Have a question about this project? Sign up for a free GitHub account to open an issue and contact its maintainers and the community.

By clicking “Sign up for GitHub”, you agree to our terms of service and privacy statement. We’ll occasionally send you account related emails.

Already on GitHub? Sign in to your account

[Suggestion] Extend the pitch range of RVC models #63

Open
TheTrustedComputer opened this issue Jun 24, 2024 · 9 comments
Open

[Suggestion] Extend the pitch range of RVC models #63

TheTrustedComputer opened this issue Jun 24, 2024 · 9 comments
Labels
documentation Improvements or additions to documentation enhancement New feature or request help wanted Extra attention is needed

Comments

@TheTrustedComputer
Copy link

Is your feature request related to a problem? Please describe.
Currently, RVC models with pitch guidance seem to have an f0 range from 50 Hz to 1.1 kHz. When I feed an audio sample outside of this range, it produces distorted breath sounds or subharmonics of the fundamental.

Describe the solution you'd like
I would like to see this extended since humans are more than capable of going higher and lower than that (vocal fry, women's screams, and whistles are some examples). RMVPE's range appears to be set from 30 Hz to 8 kHz.

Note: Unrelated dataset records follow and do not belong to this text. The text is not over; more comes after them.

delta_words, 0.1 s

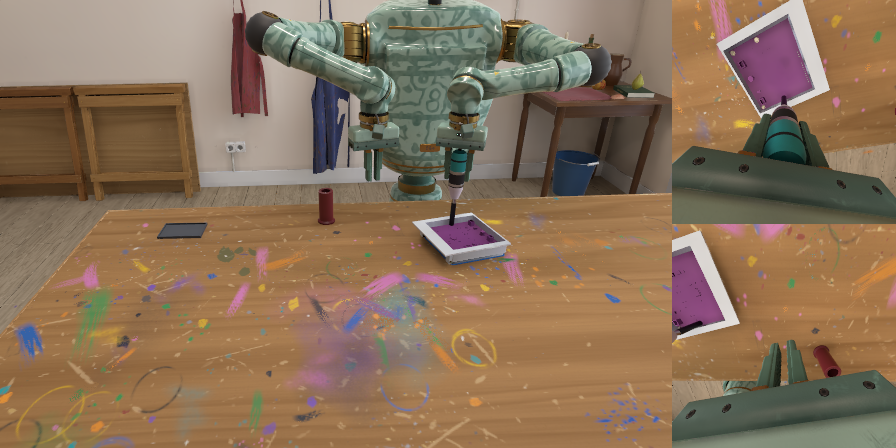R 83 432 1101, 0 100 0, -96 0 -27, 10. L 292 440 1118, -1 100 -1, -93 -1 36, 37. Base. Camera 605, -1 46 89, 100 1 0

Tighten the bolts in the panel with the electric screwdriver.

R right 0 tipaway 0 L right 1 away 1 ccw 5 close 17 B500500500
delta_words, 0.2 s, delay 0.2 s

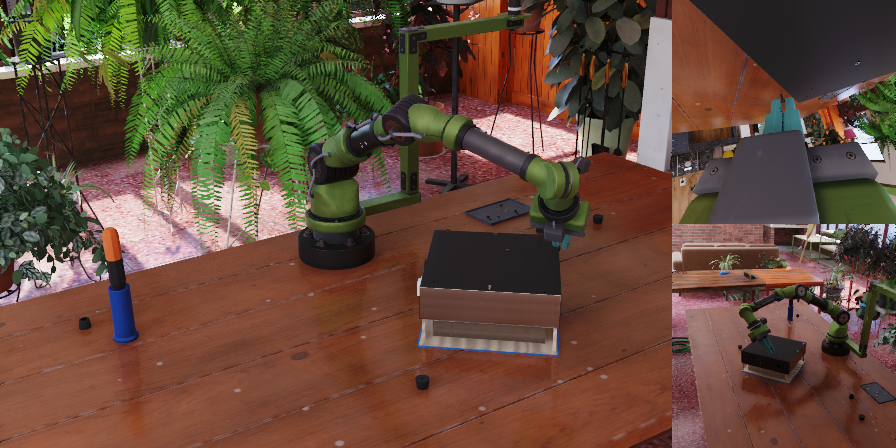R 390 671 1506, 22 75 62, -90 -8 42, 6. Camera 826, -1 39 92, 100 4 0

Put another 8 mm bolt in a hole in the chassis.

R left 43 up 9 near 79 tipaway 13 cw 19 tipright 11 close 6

Describe alternatives you've considered
I have tried changing f0_min and f0_max to something else to test in real-time inference, but it has no effect. RMVPE does react to this a little, but it's not clear the changes are obvious.

Additional context
I recommend assigning the lower bound to 20 Hz (the minimum range of human hearing) and the upper bound to roughly 8 kHz like RMVPE to cover the entire vocal range and beyond. Better yet, consider allowing the user to fully customize this in training and inference.

@fumiama fumiama added documentation Improvements or additions to documentation enhancement New feature or request help wanted Extra attention is needed labels Jun 24, 2024
@alexlnkp
Copy link
Contributor

alexlnkp commented Jun 26, 2024

See, the pitch range that is used for f0 analysis is the root pitch of the voice. In other words: no overtones. That essentially means that the root note of the voice can be in the range from 50hz to 1.1khz. Now, it's important to state that no humans are capable of producing noises that are below their lowest speaking range, you can test this yourself:

  1. Open a guitar/piano tuner app on your phone
  2. Try to produce as low of a sound as you can
  3. Try to produce as high of a sound as you can

You will notice, that no matter how hard you try (don't try too hard, you might hurt your vocal chords), you are unable to go above 1100Hz, as well as you are unable to go below 10Hz. There's science in that, but generally speaking, there's the lowest pitch a human can produce, and there's the highest pitch a human can produce.
My range, for example, is from 110Hz to 670Hz, for that the range 10Hz to 1100Hz is fitting enough. Generally speaking, the human vocal range can only go from ~30Hz to ~900Hz, so I'd say that the range that is used in RVC is quite sparing.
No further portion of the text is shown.